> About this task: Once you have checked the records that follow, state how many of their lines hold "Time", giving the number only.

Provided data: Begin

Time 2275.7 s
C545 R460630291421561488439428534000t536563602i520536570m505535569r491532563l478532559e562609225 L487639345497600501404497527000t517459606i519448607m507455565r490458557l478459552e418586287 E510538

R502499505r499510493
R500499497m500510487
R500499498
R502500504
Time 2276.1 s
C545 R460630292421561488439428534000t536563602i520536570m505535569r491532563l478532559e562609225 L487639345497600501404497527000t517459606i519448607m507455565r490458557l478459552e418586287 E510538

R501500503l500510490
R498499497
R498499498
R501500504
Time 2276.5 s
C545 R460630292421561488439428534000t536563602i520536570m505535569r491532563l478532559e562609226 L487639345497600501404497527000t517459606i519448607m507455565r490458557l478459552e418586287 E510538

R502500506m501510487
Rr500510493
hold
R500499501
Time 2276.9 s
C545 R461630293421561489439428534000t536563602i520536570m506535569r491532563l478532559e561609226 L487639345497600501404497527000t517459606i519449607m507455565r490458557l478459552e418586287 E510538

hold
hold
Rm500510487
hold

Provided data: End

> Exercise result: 4